Bernhardt handily defeated two-term incumbent Councilman Ed Struiksma last November after running a campaign that emphasized controlling growth along the Interstate 15 corridor and providing residents there the parks, schools and roads many say are lacking.

Bernhardt’s proposal grew from a resolution approved Jan. 2 by the Scripps Miramar Ranch Planning Group, demanding that the city stop issuing building permits for two residential projects in the “county island” because residents of the 676 new homes soon to be built there would tax the area’s overburdened roads, schools and water supply.

The council last April rescinded a development agreement for the adjacent Miramar Ranch North project, whose developers would have provided some of those facilities as well as a crucial section of the South Poway Parkway (Alternate 8A) that is slated to route as many as 25,000 cars daily from Poway to I-15.

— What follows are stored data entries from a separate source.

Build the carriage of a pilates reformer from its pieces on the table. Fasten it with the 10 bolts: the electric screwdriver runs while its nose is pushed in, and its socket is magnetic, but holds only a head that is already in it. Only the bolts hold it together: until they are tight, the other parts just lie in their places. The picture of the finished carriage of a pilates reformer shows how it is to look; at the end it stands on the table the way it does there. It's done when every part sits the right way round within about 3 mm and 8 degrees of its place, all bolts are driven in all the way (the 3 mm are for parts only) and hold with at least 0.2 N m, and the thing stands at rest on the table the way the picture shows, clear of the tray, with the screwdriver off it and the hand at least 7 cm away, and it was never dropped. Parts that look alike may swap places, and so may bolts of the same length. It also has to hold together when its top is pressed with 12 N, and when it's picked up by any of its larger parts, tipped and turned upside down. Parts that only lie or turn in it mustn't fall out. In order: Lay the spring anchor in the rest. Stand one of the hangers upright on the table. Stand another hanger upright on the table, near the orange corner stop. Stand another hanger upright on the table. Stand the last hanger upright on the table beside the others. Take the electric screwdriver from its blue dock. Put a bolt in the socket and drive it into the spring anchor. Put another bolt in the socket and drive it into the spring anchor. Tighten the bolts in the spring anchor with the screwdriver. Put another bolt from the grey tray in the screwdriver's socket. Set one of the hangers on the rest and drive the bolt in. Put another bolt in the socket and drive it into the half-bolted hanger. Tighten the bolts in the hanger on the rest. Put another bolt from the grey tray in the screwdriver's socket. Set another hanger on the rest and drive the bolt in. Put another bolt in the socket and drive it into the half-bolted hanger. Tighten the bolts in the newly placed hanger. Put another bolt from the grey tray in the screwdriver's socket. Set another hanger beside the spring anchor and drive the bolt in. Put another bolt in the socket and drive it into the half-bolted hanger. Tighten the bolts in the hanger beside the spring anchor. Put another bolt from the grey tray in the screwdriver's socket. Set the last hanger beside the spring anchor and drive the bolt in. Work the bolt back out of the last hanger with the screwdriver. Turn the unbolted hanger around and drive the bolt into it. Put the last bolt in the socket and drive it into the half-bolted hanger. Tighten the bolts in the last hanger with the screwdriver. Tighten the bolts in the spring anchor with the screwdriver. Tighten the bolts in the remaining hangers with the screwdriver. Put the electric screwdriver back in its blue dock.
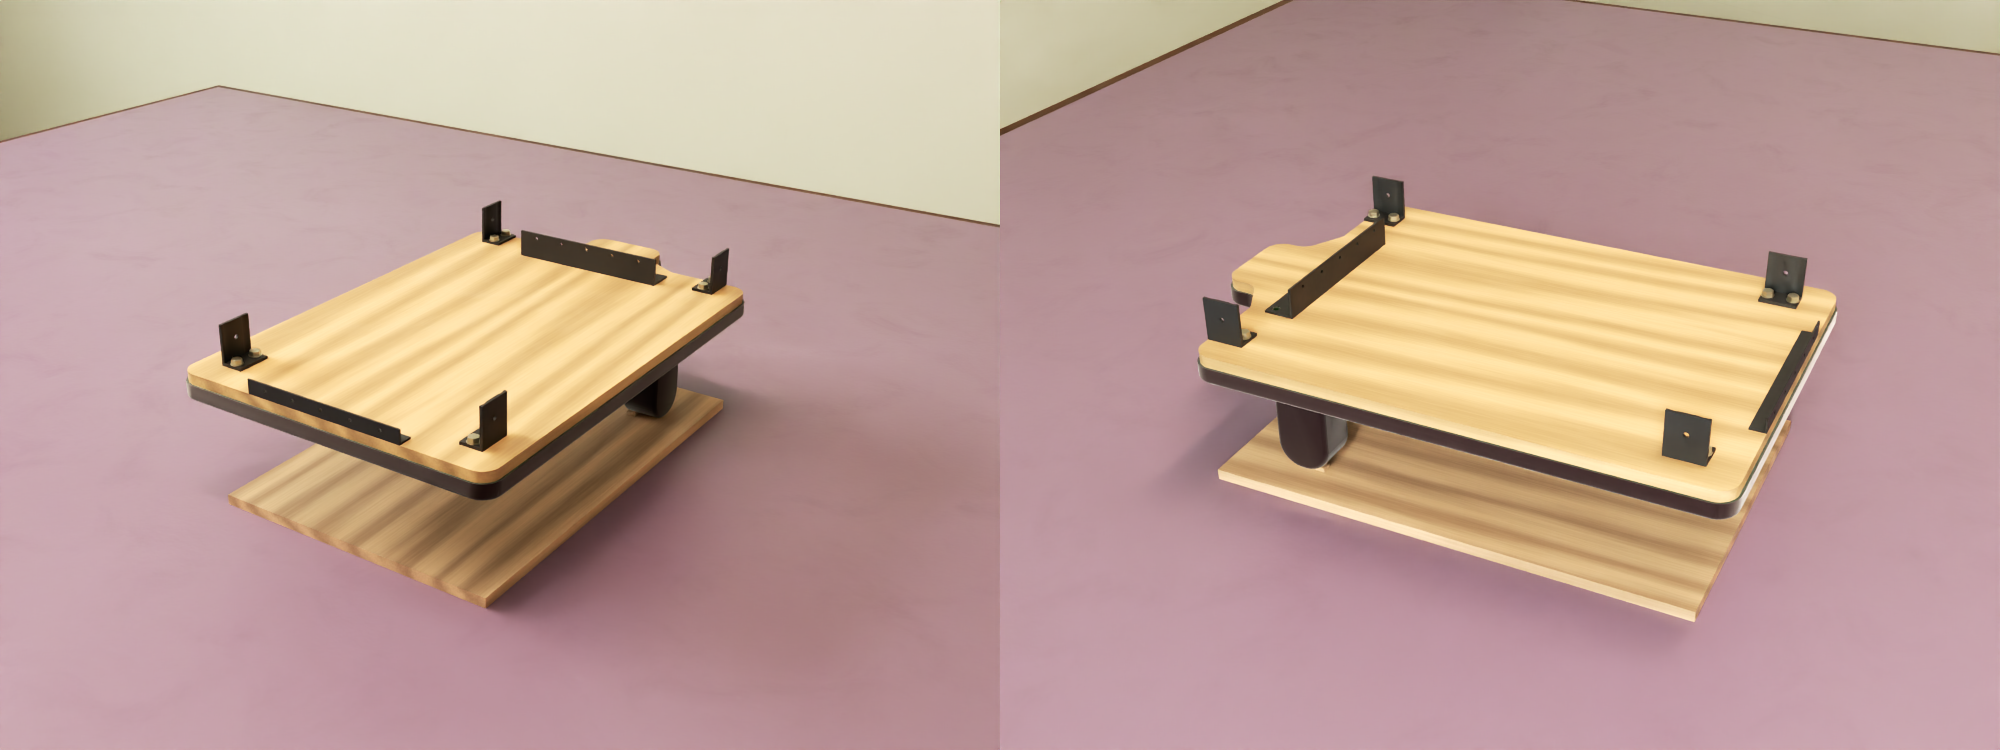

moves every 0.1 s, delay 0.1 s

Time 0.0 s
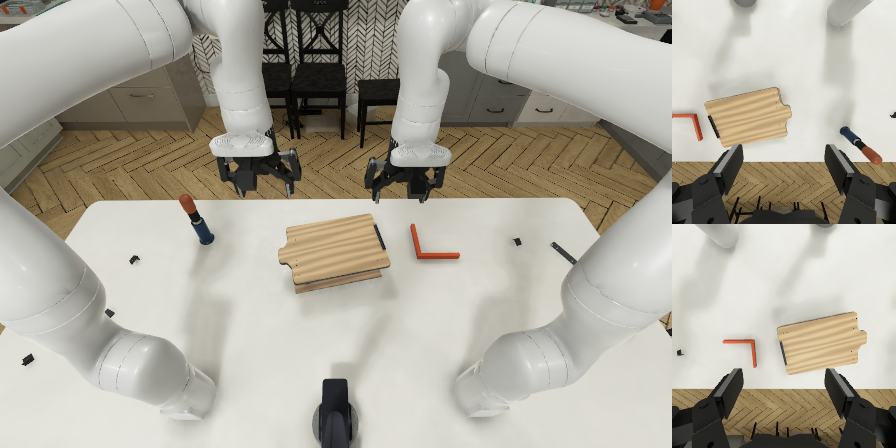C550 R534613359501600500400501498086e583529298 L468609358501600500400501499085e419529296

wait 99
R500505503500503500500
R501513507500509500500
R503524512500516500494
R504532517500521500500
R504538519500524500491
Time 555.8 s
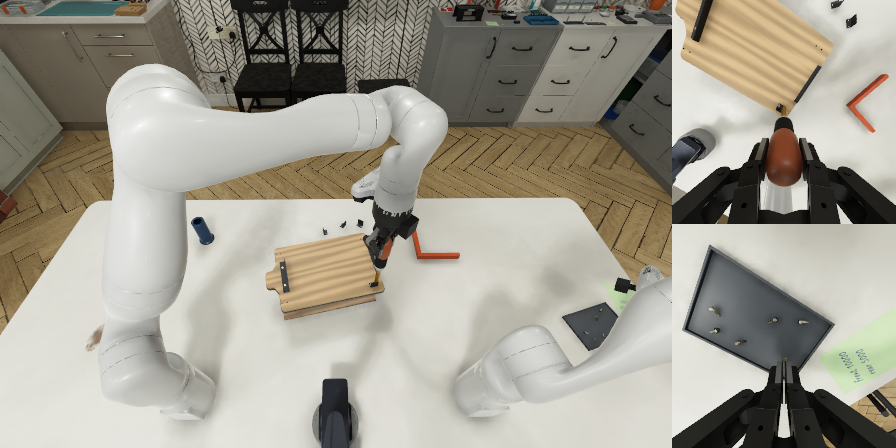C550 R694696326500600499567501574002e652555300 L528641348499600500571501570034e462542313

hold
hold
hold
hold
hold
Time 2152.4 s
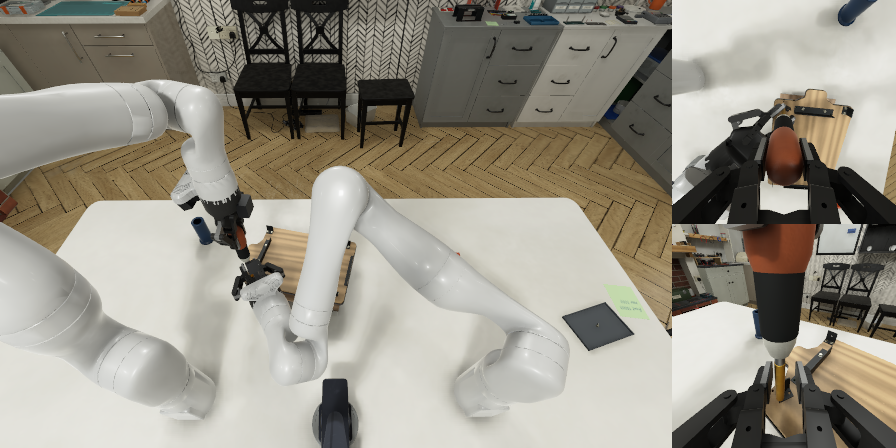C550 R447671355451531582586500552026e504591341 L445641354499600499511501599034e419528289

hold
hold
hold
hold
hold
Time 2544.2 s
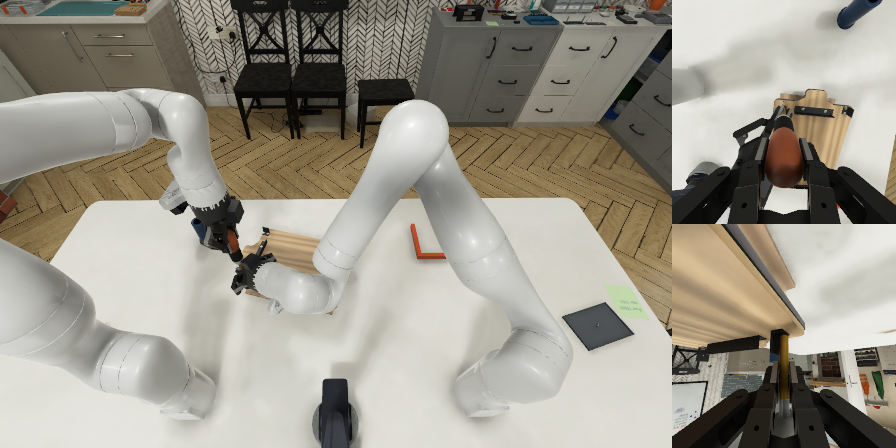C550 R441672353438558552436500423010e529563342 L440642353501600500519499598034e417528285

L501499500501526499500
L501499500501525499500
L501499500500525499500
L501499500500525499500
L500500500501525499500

With the project in limbo, the council should use its police powers to halt the county island developments being planned by the Donald L. Bren Co. and Brennan Katkov Development Corp., the planning group contends.

Also, the two developers are completing the widening and realigning of now-closed Pomerado Road, so Poway will begin pressuring the City Council to rescind its commitment to keep the road closed until South Poway Parkway is built, said Jon Clark, chairman of the planning group’s county island subcommittee.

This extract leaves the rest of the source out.